I have taken photos of the board and I've seen lots of classmates do it as well. I had one prof who absolutely forbid any photos in class, even if they were just of the notes on the board. I saw one student defy him and take photos anyway. After class he sprinted over to that student and demanded to see his ID, which he photographed and then left.

The poor student followed him all the way out of the room and down the hall, begging not to be reported to the associate dean's office!

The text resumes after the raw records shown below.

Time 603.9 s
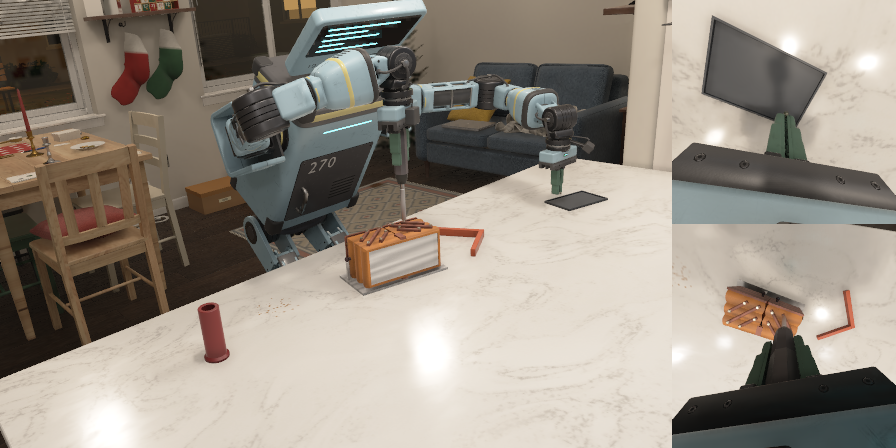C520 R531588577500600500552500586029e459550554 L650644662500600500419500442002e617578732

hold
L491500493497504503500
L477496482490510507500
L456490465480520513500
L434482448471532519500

There is definitely a quality balance to be had between taking notes and understanding, particularly true if you know you aren't going to go back and put in the proper time to study the notes you made afterward. For an extreme example I had a calculus class where your notes were graded but if you wanted an A you pretty much had to write the entire book section set by hand. It resulted in one of the worst retention rates I had of any class because it was a mad dash to write everything down to get the A and then you had to go back and spend time trying to think about what you just wrote. On the other hand in another calculus class notes weren't graded and I ended up with basically 1 sheet (front/back) with a few notes on things I didn't get 100% or wanted to remind myself of later and then spent 10 minutes outside of class reviewing those to great success.


My wife and I have never heard of being graded on your notes. Which school was this?


My kids had some of this in high school. Thank the maker nobody wanted to look at my college notes because I never took any.


I had this too, I also had a college prof ask with suspicion why I'm not taking notes.


Oddly hostile take about writing on paper and bicycling


That's how I roll. Bring on the bike pens!


Bics on bikes? What’s next?

Uniballs on unicycles?


> Uniballs on unicycles?

Lance Armstrong just came out of retirement


What's next? Card games on motorcycles?


as a neuroscientist (who hasn't read the paper but approaches such work with general skepticisms), this is a reasonable take and an important point. Too often, trivial points are elevated to pseudo-profundity.


I only do both of those things because I enjoy them. Don't make me do either, please.


Well, you probably won't kill yourself by handwriting.


True, but I did get some bad RSI from it in school.


This but unironically. Linus Torvalds installed a treadmill under his computer desk.